“畢竟,誰會跟白花花的銀子過不去呢?”
“難道不是嗎?”
我就是他們的衣食父母,是他們的再生爹娘啊。
然而,這世上的路,從來就沒有一馬平川的。擴張之路,更不可能像小孩子坐滑梯,從頭到腚一順到底。
總有那麼些不長眼的,喜歡在光溜溜的滑梯上撒幾顆圖釘,專紮那些得意忘形之人的屁股。
這不,麻煩就來了。
在山西太原府,那地方自古便是九邊重鎮,民風不叫淳樸,叫彪悍。地方上的勢力更是盤根錯節,跟幾百年的老槐樹似的,根須早就鑽進了地底下的每一寸泥土裡。
成功拿下了代理權的晉商王家,家主名叫王大財,在籌備分號時,就結結實實地一頭撞上了南牆。
當地幾家世代盤踞於此的土財主,本來還在自家院子裡喝著茶,聽著曲兒,可一聽說有個外地來的姓王的,要在他們的地盤上蓋一座叫“天上人間”的銷金窟,那茶水立馬就不香了,戲曲也變得聒噪起來。

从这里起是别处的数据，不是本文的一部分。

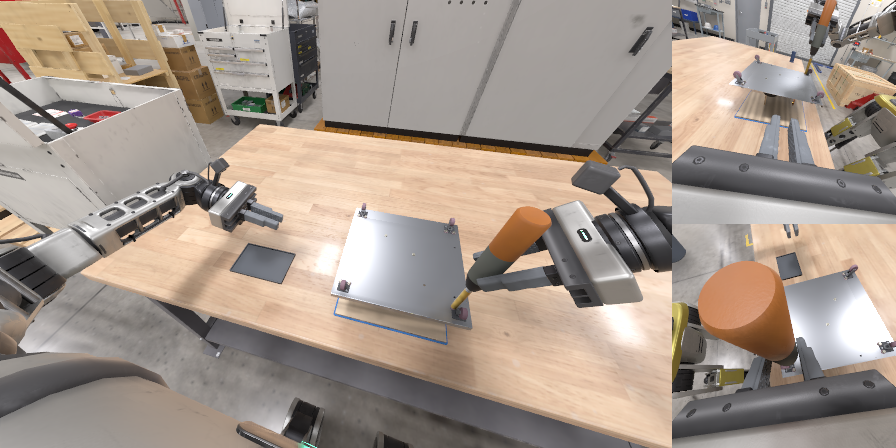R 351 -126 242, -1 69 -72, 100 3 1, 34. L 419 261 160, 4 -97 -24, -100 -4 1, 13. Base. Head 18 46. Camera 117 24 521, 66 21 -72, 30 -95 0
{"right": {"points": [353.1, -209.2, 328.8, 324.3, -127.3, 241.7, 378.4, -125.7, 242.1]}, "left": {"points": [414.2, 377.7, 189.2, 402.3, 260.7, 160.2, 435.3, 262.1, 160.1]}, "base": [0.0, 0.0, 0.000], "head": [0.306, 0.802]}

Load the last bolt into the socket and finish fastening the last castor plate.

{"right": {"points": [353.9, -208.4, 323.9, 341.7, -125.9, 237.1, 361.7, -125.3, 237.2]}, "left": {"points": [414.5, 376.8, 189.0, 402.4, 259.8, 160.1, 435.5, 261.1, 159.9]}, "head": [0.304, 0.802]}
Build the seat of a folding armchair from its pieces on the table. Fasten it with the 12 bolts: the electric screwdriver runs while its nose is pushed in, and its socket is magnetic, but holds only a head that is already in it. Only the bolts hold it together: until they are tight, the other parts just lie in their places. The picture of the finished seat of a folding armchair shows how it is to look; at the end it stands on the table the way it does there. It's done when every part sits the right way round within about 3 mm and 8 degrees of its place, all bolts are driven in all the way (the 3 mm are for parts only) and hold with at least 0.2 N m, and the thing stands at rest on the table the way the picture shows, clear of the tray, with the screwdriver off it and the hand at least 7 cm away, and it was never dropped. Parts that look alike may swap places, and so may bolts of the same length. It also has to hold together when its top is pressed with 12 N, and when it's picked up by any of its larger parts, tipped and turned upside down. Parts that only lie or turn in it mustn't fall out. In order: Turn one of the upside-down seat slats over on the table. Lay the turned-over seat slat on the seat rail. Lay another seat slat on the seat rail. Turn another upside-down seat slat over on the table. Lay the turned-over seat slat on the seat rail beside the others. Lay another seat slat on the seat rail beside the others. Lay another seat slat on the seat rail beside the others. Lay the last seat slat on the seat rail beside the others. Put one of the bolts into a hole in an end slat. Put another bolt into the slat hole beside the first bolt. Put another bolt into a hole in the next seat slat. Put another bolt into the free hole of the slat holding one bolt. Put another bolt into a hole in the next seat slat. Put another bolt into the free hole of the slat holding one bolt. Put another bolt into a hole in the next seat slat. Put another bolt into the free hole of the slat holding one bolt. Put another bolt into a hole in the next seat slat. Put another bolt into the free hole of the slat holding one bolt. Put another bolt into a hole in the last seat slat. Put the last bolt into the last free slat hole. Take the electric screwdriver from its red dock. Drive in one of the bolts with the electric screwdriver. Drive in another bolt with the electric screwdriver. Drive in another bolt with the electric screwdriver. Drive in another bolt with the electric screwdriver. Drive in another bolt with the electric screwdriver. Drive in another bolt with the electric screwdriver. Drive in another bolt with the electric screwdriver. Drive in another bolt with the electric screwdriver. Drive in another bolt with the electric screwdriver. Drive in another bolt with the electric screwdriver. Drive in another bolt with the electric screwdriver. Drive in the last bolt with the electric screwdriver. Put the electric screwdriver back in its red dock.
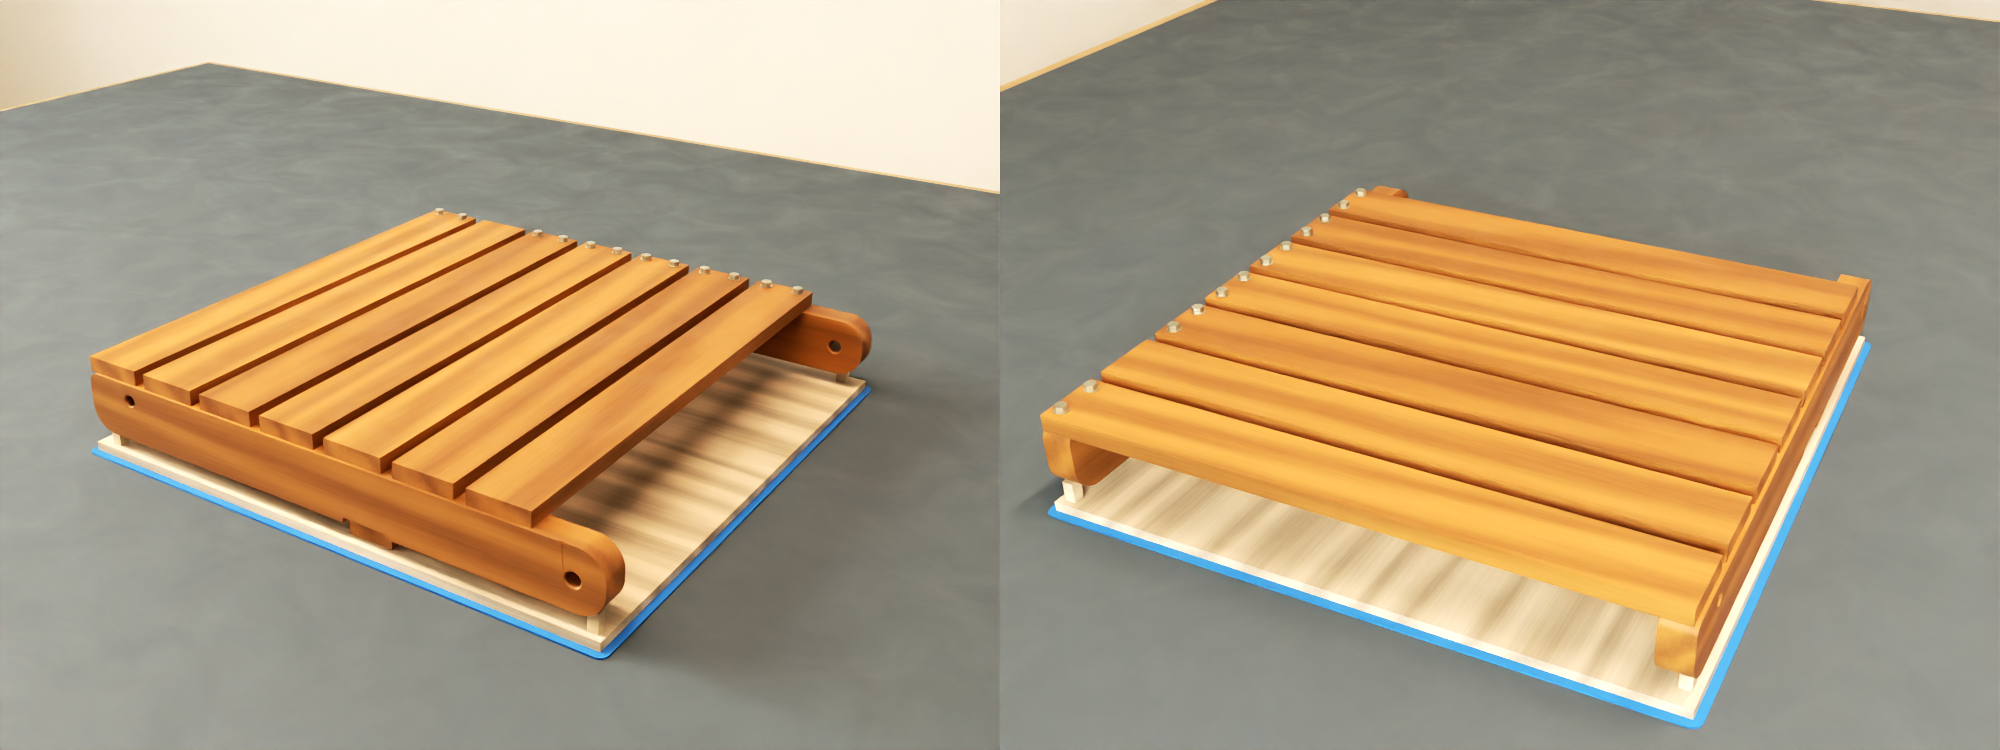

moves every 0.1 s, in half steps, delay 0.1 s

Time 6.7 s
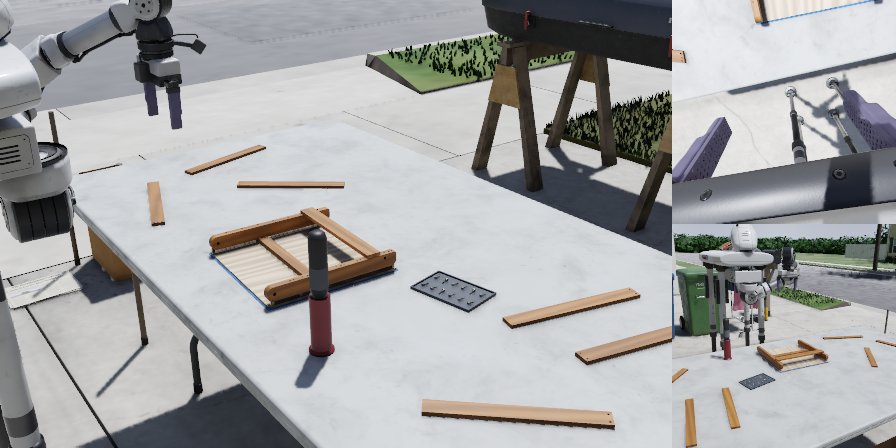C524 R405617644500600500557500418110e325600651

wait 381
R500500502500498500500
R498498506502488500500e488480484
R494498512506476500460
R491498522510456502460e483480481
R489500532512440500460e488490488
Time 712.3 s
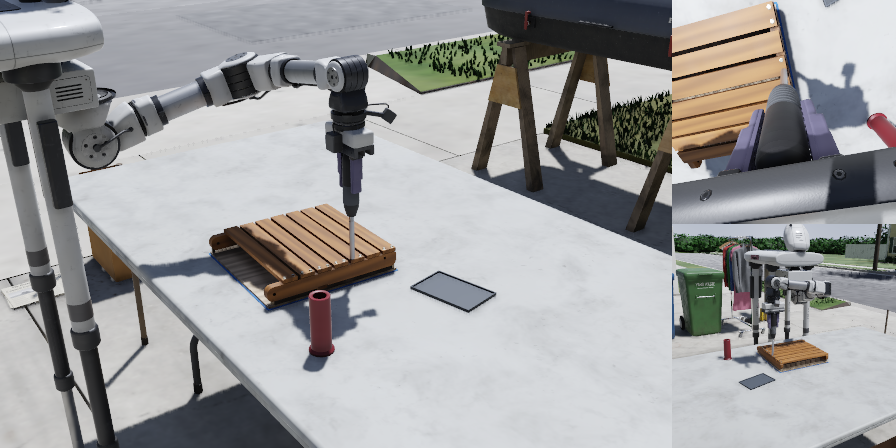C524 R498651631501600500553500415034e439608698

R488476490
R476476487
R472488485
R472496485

他們祖祖輩輩都把這太原府看作是自家的後花園,一草一木都是姓他們家的。如今憑空冒出個外地佬,要在自家院子裡豎起一個大管子,嗡嗡嗡地把滿城的財源都給抽走?
那不是黃鼠狼給雞拜年——沒安好心嗎?那不是老虎嘴裡拔牙——存心找死嗎?
於是,一場看不見刀光劍影,卻處處透著陰損的戰爭,悄無聲息地開始了。
他們先是玩陰的,不出麵,隻在暗地裡使絆子。花了幾吊小錢,雇了些在街麵上成日遊手好閒、專靠鬥雞走狗過活的街溜子、二混子。
這幫人揣著手,歪著腦袋,嘴裡叼著草根,就跟蒼蠅見了血似的,天天往王家的工地上湊。
今天,工地上新運來的一捆上好楠木,眨眼就不翼而飛。明天,剛從西洋販來、價值不菲的幾塊大玻璃,半夜裡就聽見“嘩啦”幾聲脆響,碎得跟餃子餡兒似的。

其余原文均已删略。